Error: PowerPivot is unable to load the data model.
Seemed to cut off the rest of my comment. needless to say this experience wasn't very encouraging.
kick ass. I add tried to toy with the data model on my own but couldn't get it to work. What I was missing was that little part:
"In a PivotTable, to be able to put something from the Related Table on Values you will have to have a field from the Related Table on Rows or Columns. To satisfy this last condition, I remove ZIP and add GeographyId to Rows."
That opens up quite a few possibilities! It just sucks that the Data Market offering for Canada is... well... limited to say the least.
Not sure what your seeing Jamie but you don't need to click on the Powerpivot ribbon for the Data Model to load. Can you try adding or removing one of the fields from the PivotTable? If that doesnt work feel free to ping me at diego at microsoft dot com.
Nice! Thanks so much! 3erd way to do join in excel
1 MS query (the absolute best way)
2 Power Pivot
3 now in Pivot Table
2-3 are essentially the same. The data analysis engine xVelocity that powered Powerpivot is now built into Excel.
My apologies in advance for a question not strictly related to the topic of this post but I couldn’t find a solution anywhere else and decided to ask here. I’m trying to use local cube files .cub with a 64-bit version of Microsoft Excel 2010 but I haven’t yet managed to open them. I can easily open them with a 32-bit version.

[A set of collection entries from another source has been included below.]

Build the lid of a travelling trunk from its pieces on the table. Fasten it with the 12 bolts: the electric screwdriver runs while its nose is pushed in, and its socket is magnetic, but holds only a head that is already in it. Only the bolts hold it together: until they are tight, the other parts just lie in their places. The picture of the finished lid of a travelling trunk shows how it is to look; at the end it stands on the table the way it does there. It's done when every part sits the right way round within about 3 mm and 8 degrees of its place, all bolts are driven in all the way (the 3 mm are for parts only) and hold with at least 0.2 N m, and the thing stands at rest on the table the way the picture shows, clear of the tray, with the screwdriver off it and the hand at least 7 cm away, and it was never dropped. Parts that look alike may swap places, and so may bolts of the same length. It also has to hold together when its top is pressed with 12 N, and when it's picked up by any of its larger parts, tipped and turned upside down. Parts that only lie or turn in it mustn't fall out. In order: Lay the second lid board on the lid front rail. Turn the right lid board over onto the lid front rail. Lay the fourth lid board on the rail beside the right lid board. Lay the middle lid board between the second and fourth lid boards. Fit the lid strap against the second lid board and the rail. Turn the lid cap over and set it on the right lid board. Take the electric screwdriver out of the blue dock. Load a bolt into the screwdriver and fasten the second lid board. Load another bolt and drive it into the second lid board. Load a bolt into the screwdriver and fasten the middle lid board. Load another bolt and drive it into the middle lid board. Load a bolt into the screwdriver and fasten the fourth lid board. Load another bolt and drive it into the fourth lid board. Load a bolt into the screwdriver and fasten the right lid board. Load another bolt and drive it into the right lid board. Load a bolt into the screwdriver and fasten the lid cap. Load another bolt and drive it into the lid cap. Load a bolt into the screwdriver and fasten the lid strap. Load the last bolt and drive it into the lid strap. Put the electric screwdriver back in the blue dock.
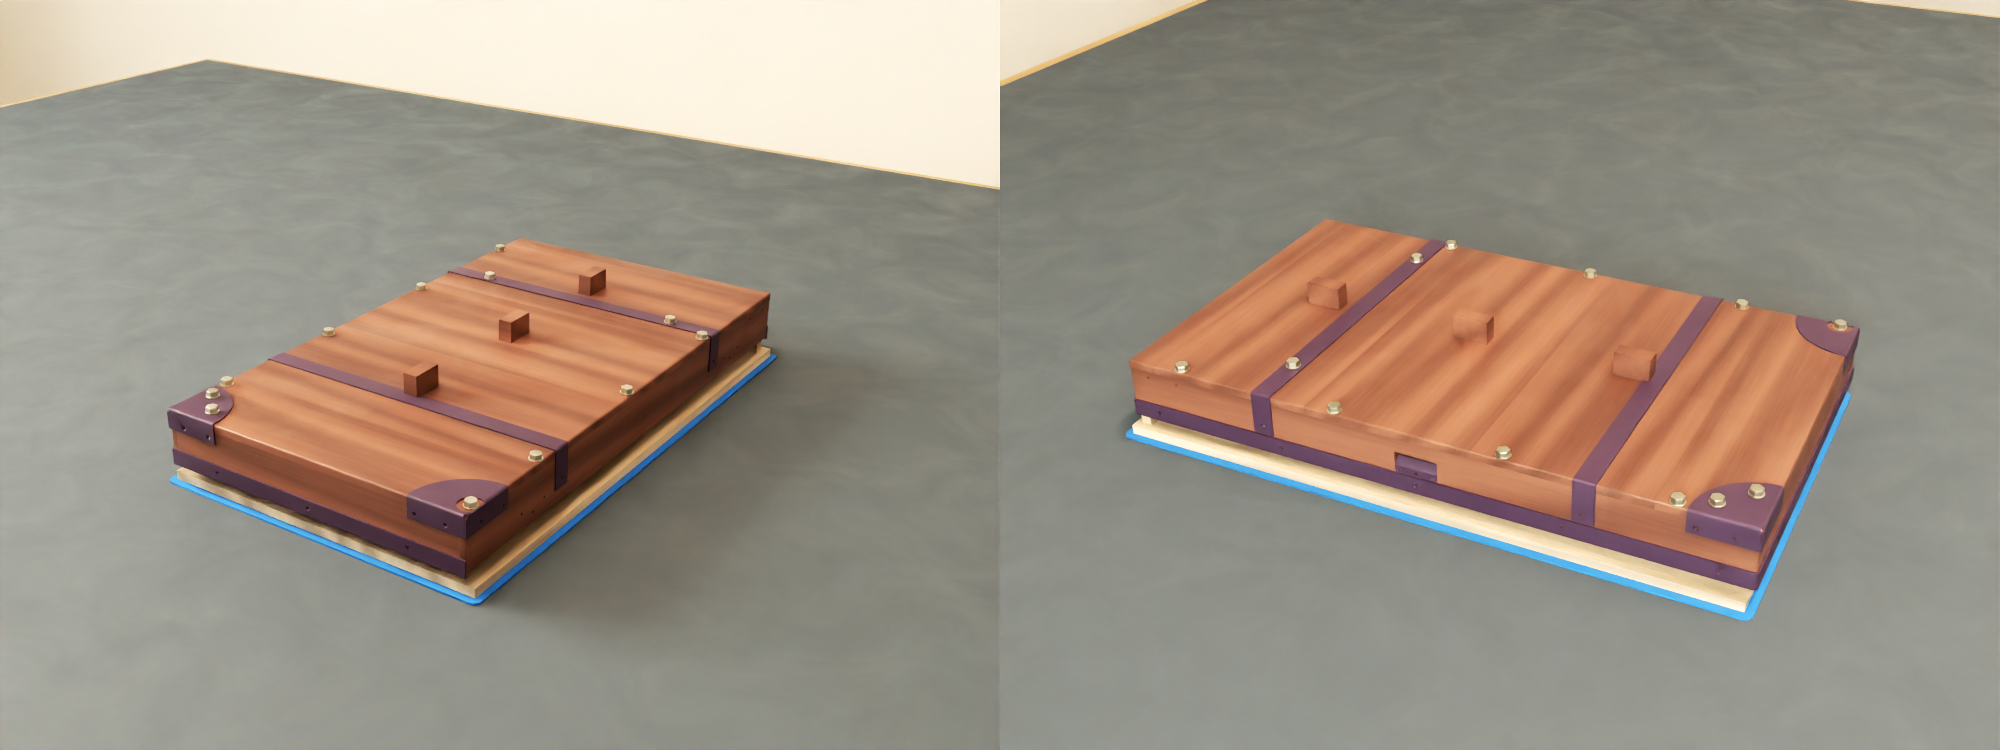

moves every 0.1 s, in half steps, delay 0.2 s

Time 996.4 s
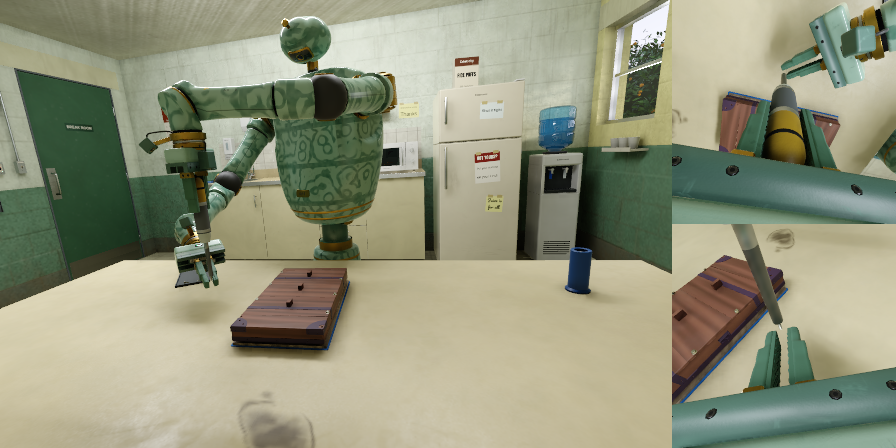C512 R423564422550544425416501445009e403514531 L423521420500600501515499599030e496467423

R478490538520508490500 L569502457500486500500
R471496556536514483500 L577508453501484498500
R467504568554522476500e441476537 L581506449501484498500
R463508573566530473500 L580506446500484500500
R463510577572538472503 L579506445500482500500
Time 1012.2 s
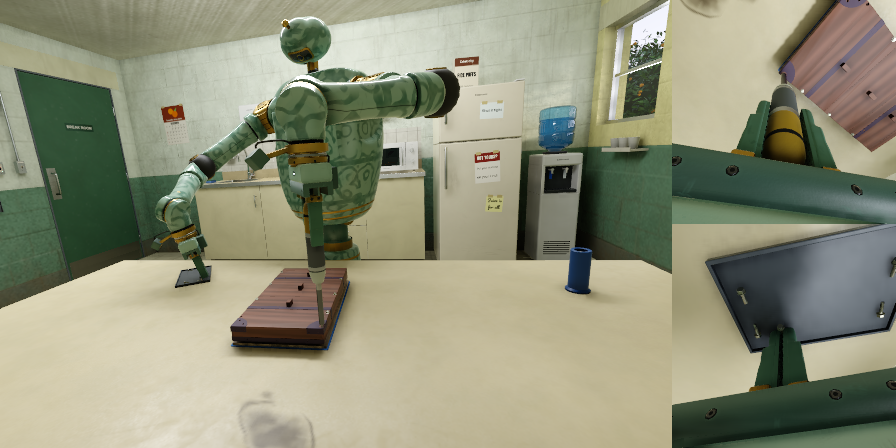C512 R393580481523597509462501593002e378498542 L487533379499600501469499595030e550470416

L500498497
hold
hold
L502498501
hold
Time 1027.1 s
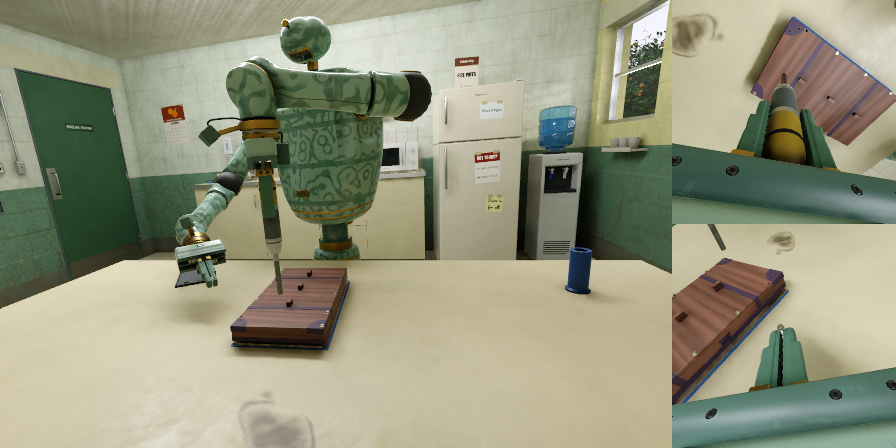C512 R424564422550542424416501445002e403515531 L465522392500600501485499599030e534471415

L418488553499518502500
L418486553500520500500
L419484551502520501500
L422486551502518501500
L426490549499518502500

I tried different options to open the file:
1) Inserted a new pivot table (Insert Menu) >> selected "Get External Data" >> choose ".cub files" >> selected the cube file >> got the error message: "The data source reference is not valid"
2) Data Menu > From Other Sources > Microsoft Query > Choose Data Source > OLAP Cube tab > New Data Source > name of the data Source = My Cube > select MS OLE DB Provider for Analysis Services 10.0 > Connect > Selected Cube file > browsed to the desired cube file > Finish > the OK button remains grayed out and cannot be selected.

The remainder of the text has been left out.